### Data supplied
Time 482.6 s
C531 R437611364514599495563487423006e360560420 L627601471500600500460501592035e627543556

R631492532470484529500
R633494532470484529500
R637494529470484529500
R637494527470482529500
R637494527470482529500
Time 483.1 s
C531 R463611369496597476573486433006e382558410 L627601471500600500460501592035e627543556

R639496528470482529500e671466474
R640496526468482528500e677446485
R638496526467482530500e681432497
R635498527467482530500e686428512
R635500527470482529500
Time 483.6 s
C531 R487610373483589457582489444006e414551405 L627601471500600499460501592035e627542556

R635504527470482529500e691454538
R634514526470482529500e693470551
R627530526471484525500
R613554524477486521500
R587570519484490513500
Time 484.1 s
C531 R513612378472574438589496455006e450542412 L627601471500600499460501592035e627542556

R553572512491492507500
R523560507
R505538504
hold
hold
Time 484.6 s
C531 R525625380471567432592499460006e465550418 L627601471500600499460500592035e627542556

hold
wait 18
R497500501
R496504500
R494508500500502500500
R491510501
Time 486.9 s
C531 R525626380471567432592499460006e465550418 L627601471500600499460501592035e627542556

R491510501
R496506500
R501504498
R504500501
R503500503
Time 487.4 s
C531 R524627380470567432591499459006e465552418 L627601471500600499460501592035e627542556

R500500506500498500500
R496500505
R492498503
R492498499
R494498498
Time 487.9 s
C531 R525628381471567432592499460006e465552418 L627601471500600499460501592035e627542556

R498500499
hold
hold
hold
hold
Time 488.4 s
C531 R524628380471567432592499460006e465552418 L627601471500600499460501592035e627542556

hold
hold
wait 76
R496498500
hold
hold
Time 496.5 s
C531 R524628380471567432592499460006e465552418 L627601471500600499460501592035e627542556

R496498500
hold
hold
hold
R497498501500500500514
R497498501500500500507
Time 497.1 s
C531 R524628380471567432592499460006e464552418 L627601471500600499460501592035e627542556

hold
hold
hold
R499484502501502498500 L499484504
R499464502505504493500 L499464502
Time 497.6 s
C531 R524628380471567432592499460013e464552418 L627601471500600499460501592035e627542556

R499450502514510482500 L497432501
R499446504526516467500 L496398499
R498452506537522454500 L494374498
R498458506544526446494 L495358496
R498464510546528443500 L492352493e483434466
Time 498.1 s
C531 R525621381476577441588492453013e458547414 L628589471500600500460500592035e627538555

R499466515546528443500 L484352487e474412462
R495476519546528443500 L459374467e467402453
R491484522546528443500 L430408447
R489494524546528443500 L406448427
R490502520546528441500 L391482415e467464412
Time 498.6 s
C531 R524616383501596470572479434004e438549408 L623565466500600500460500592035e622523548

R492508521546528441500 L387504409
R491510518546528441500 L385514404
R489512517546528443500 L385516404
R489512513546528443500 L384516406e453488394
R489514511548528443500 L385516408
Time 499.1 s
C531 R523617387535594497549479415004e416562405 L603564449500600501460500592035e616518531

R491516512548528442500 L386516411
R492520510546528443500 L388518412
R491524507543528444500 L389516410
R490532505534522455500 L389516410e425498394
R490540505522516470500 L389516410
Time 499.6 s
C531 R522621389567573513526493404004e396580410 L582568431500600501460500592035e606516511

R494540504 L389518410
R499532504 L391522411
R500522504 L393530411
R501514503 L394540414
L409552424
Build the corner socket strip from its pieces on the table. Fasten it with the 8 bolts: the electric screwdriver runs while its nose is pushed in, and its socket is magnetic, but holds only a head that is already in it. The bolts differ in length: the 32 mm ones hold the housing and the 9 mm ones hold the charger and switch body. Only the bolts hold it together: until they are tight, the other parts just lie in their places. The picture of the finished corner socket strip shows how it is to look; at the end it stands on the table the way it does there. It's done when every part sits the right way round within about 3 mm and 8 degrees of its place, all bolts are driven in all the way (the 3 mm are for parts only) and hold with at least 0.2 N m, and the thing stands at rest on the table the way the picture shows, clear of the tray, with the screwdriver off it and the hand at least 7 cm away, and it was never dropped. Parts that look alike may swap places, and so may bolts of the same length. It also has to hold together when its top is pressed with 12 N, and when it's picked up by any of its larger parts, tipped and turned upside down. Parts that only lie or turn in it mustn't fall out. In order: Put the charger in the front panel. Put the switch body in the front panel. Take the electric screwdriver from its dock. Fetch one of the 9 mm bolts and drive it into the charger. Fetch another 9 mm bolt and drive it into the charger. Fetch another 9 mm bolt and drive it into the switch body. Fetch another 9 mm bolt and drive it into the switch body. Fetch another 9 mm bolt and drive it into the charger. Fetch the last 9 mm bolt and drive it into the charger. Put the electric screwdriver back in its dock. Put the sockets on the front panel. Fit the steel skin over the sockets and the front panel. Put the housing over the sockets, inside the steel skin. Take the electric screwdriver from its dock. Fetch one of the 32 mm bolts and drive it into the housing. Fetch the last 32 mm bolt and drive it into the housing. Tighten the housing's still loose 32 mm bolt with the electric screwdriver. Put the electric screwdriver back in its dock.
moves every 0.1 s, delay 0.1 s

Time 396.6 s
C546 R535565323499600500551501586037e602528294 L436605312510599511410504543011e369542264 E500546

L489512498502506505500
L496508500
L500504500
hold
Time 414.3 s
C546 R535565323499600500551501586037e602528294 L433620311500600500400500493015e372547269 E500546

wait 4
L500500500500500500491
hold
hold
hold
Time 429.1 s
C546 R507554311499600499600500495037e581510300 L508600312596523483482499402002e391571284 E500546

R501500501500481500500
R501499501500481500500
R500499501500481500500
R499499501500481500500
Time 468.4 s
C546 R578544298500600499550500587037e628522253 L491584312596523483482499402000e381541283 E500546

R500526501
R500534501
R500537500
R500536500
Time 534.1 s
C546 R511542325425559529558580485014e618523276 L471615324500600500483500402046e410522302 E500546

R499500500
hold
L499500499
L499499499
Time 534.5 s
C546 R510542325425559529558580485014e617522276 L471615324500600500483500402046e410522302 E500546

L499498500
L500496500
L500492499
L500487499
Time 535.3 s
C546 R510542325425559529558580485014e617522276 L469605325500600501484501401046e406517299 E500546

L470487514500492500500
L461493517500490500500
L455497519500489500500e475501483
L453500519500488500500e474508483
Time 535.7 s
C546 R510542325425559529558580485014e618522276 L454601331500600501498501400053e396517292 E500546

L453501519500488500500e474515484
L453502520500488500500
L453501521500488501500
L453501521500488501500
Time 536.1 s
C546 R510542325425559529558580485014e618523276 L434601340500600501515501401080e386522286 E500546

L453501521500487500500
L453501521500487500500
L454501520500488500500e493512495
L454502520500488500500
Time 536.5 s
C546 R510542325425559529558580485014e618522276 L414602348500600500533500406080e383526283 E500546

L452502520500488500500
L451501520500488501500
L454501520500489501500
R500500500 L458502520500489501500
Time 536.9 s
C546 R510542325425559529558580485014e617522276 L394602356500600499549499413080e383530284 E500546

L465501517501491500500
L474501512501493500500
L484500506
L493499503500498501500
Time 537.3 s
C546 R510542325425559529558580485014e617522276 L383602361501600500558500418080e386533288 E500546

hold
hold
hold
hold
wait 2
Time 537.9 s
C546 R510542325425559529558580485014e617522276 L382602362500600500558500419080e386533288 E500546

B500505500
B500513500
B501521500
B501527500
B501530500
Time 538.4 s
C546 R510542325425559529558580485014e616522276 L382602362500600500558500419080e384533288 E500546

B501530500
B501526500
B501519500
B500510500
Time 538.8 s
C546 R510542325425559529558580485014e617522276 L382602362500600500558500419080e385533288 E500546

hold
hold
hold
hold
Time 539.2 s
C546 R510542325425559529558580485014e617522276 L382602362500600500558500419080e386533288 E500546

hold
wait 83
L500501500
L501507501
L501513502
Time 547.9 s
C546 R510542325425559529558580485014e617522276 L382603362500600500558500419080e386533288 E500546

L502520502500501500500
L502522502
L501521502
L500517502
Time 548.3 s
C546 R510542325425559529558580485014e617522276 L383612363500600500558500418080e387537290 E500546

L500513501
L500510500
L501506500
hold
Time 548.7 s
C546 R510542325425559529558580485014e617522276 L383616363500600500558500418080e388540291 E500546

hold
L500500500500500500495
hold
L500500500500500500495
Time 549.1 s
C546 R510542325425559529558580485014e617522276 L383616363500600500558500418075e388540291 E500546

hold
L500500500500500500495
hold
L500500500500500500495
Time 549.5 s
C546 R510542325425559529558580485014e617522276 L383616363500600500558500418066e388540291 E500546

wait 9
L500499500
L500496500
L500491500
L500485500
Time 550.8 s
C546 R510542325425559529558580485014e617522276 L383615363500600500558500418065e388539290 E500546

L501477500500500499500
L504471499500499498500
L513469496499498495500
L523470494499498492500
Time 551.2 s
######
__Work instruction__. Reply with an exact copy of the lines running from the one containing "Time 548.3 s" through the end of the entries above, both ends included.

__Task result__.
Time 548.3 s
C546 R510542325425559529558580485014e617522276 L383612363500600500558500418080e387537290 E500546

L500513501
L500510500
L501506500
hold
Time 548.7 s
C546 R510542325425559529558580485014e617522276 L383616363500600500558500418080e388540291 E500546

hold
L500500500500500500495
hold
L500500500500500500495
Time 549.1 s
C546 R510542325425559529558580485014e617522276 L383616363500600500558500418075e388540291 E500546

hold
L500500500500500500495
hold
L500500500500500500495
Time 549.5 s
C546 R510542325425559529558580485014e617522276 L383616363500600500558500418066e388540291 E500546

wait 9
L500499500
L500496500
L500491500
L500485500
Time 550.8 s
C546 R510542325425559529558580485014e617522276 L383615363500600500558500418065e388539290 E500546

L501477500500500499500
L504471499500499498500
L513469496499498495500
L523470494499498492500
Time 551.2 s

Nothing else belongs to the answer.